Ребята, находившиеся там, замерли. Мамкин представил себе, что они сейчас переживают, какие страсти полыхают у них внутри, как им страшно и, может быть, даже больно.
– Как вы там? Живы? – прокричал Мамкин что было силы, но голоса своего не услышал: кожаный шлем плотно сдавил уши, половину лица стиснули большие целлулоидные очки-консервы, лучше, конечно, были бы очки стеклянные, но стеклянные консервы опасны для глаз. Если что-нибудь взорвется перед лицом, то стекла мгновенно превратятся в осколки и всадятся в глаза. Зрения можно будет лишиться в несколько секунд.
Мамкин увидел в сумраке фюзеляжа чьи-то шевельнувшиеся и тут же замершие ноги и у него отлегло на сердце: жив люд, находившийся у него в самолете, жи-ив!
Рогульки штурвала, прилипшие к ладоням, начало сильно потряхивать – У-2 попал в слой плотного, очень сырого воздуха: ну словно бы всадился в полосу плотного дождя. Мамкин, перегнувшись, глянул за борт – что там, внизу?
Внизу по-прежнему спокойно и удручающе медленно проплывали темные кряжистые деревья, ели с высокими макушками, отдельными группками-колками росли понурые березы. Понурость берез была понятна – они еще не проснулись.
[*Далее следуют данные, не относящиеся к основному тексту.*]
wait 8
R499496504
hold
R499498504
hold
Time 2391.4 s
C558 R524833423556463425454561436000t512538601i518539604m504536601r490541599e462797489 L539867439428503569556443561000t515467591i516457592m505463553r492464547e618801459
Мамкин посмотрел на часы – минут через двадцать, если ничего не случится, он должен будет пересечь линию фронта.
Бортовые часы на кукурузнике не работали, их раскурочила случайная пуля, – Мамкин поставил на их место часы танковые, трофейные, – выменял у ребят из БАО – батальона аэродромного обслуживания на бутылку медицинского спирта.
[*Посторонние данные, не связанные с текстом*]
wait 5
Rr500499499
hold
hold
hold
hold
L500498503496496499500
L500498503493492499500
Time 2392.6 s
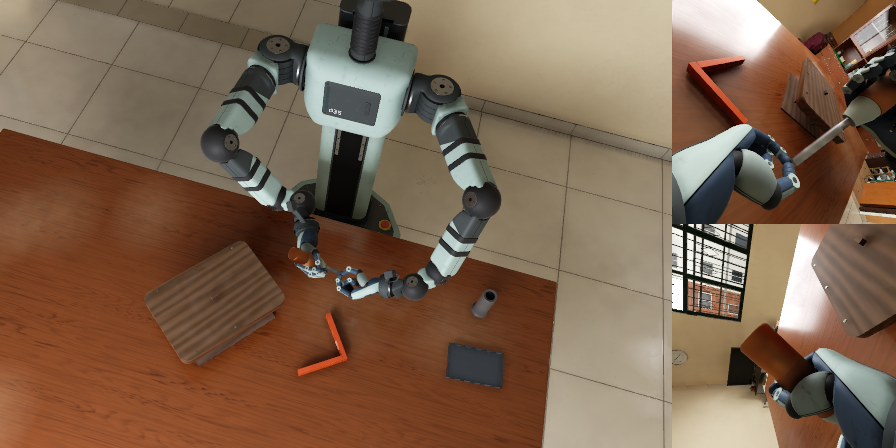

Спирт Мамкин получил на складе для промывки приборов, – на приборах он, конечно, сэкономил, зато часами перед последним вылетом к партизанам обзавелся. До этого он пользовался собственными часами, наручными.
Он неожиданно посветлел лицом, улыбнулся. Чему-то своему улыбнулся или кому-то – допустим, Лене Воробьевой, – но нет, он вспомнил смешной говор ефрейтора из БАО, седеющего одессита с кудряшками серых волос, свисающих с ушей, будто сухие, свивающиеся в кудель отростки виноградной лозы.
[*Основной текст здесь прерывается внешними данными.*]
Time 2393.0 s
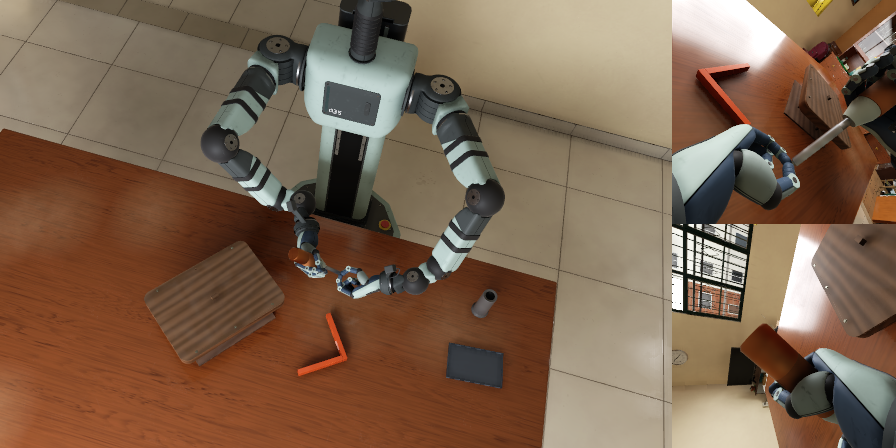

Речь одессита, не выговаривающего половины букв из алфавита, была очень колоритной. Было много запятых – в два раза больше положенного. Их одессит, как ни странно, тоже научился выговаривать. При этом он отчаянно кривлялся, пучил черные маслиновые глаза и угрожающе посверкивал белками.
За танковые часы он потребовал две бутылки спирта, но второй поллитровки у Мамкина не было. И добыть ее он вряд ли бы где смог, – поэтому одесситу пришлось довольствоваться тем, что у летчика было…
– Хорошо, что у меня поллитровка, а не чекушка, – сказал одесситу Мамкин, сунул в руки газетный сверток, в котором находилась замаскированная бутылка. – Если бы была чекушка, то ты и чекушкой бы довольствовался. Держи!
– Йе-ех, объегорил ты меня, товарищ летчик! – с искренним огорчением произнес одессит.
– Объегорил бы, если б у меня оказалась чекушка… А ты получил поллитровку.
– За чекушку я не отдал бы, – сварливо произнес одессит, но по виду его, по тону голоса было понятно, что отдал бы. Да и выхода иного у него не было.